Nadador mira final olímpica nos 1.500 metros, prova em que o Brasil não tem referência há 16 anos

Nathalia Garcia, enviada especial a Belo Horizonte, O Estado de S.Paulo

22 de julho de 2016 | 07h02

Na Olimpíada do Rio, a natação brasileira voltará a ter representantes nos 1.500 metros livre depois de 16 anos de ausência. Os nomes de Miguel Valente e Brandonn Almeida, que obtiveram índice olímpico no Troféu Maria Lenk, mostram a evolução do País nas provas de fundo. Mas o retrospecto nacional é suficiente para deixar o nadador do Minas Tênis Clube com os pés no chão.

"Ainda estou longe dos primeiros tempos do mundo, meu objetivo é conseguir chegar a uma final e já ficarei bastante satisfeito com isso. Mostraria um crescimento do fundo do Brasil", afirma Miguel.

A última participação olímpica do País nos 1.500 m foi de Luiz Lima nos Jogos de Sidney, em 2000. Além disso, o Brasil não conta com uma dupla na prova mais longa da natação desde Cristiano Michelena e David Castro em Seul-1988. A responsabilidade é grande sobre os jovens nadadores.

Aos 23 anos, Miguel encara o desafio de maneira positiva. "Ficamos muito tempo sem referência na prova de fundo. Hoje vou assumir esse papel. A responsabilidade fica maior, mas será um prazer representar o Brasil", exalta. Apontado como esperança do País na categoria, Miguel não se diz pressionado pelo rótulo. "Fico bem tranquilo com isso, é um reconhecimento do meu trabalho. Até me motiva a chegar a ser o que o Cielo foi para os 50 m livre."

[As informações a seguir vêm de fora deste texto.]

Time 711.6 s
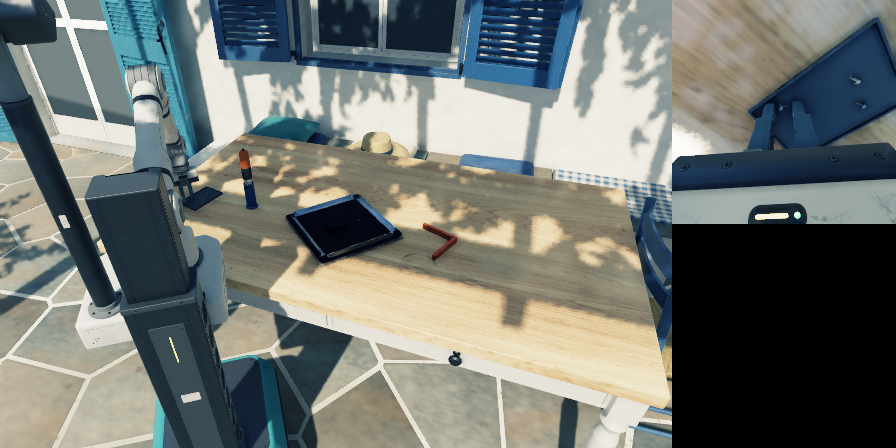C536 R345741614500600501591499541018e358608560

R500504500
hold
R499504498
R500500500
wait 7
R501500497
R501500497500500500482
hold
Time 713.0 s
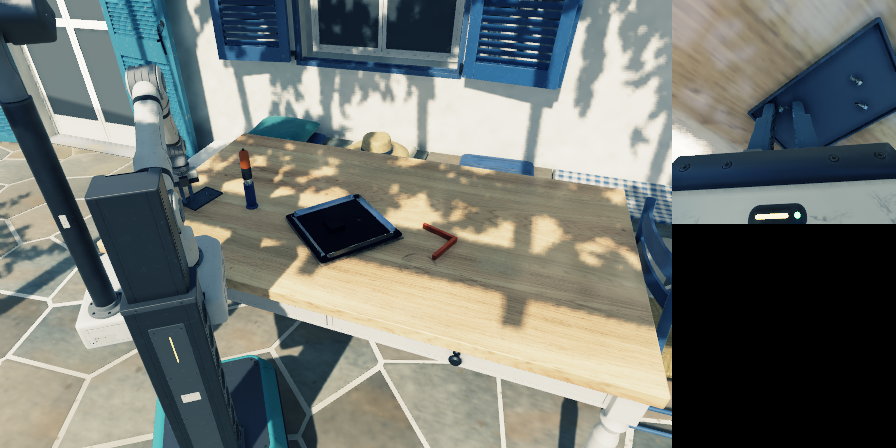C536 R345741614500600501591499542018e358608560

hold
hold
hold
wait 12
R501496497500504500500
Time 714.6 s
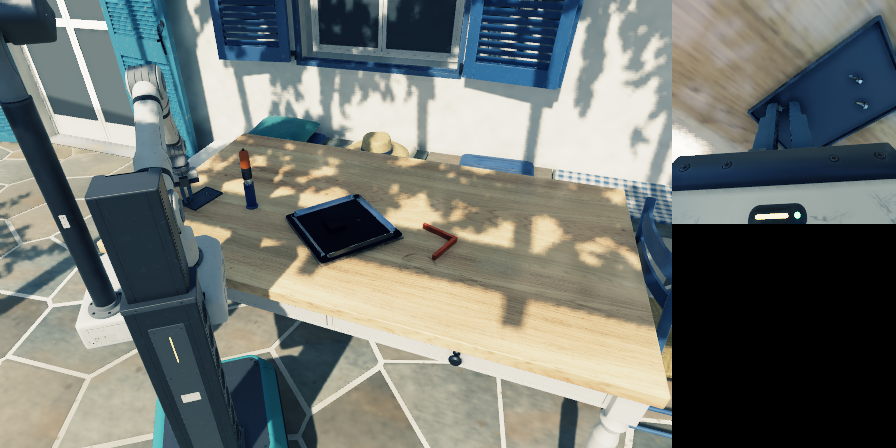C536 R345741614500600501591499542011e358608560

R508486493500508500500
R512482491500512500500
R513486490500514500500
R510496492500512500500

Dono da primeira medalha de ouro da natação brasileira nos Jogos Olímpicos, Cesar Cielo é admirado por Miguel por mostrar que o sonho está ao alcance de todos. A ausência do astro no Rio, contudo, é vista com naturalidade pelo atleta, que divide a piscina do clube com Ítalo Manzine, o algoz do astro. "Pode ser surpresa para muita gente, mas a gente sabia que o Ítalo podia conseguir, vendo o quanto é dedicado e focado."

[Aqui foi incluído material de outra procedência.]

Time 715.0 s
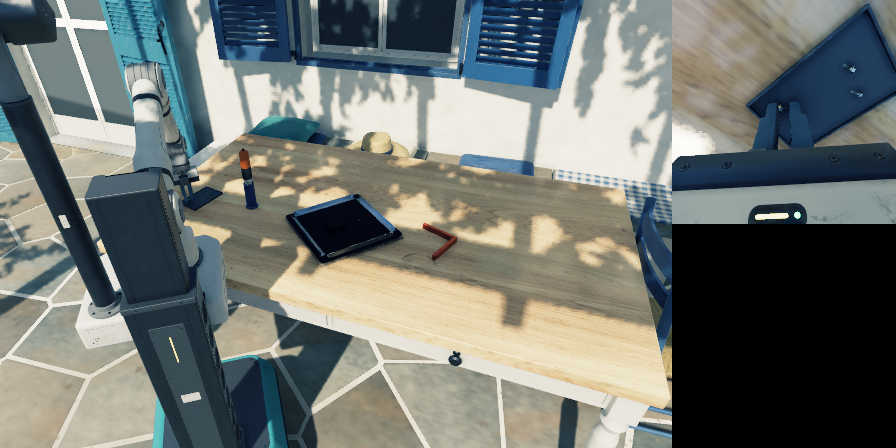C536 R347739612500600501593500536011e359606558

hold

A classificação para a Olimpíada deu um novo rumo para a carreira de Miguel. O nadador teve de trancar o curso de Engenharia de Controle e Automação na Universidade Federal de Minas Gerais (UFMG) neste semestre. E os estudos sempre foram importantes na vida do nadador. Quando passou no vestibular, chegou a repensar a vida de atleta. Hoje tenta conciliar as duas atividades.

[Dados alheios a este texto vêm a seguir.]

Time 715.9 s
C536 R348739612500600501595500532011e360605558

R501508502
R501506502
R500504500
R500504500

Para isso, conta com a ajuda dos pais em Belo Horizonte. O mimo da família é até motivo de piada entre os companheiros das piscinas. "Sou privilegiado de não precisar sair de casa para buscar alguma coisa a mais. Tem muita gente que vê lanche feito pela minha mãe e comenta, mas sei que tem um fundinho de inveja", brinca.

A partir do próximo domingo, Miguel se juntará à delegação em São Paulo para a aclimatação. E o nadador já sonha com a experiência olímpica. "Deve ser a mesma sensação de um jogador de futebol quando entra no Mineirão lotado", imagina.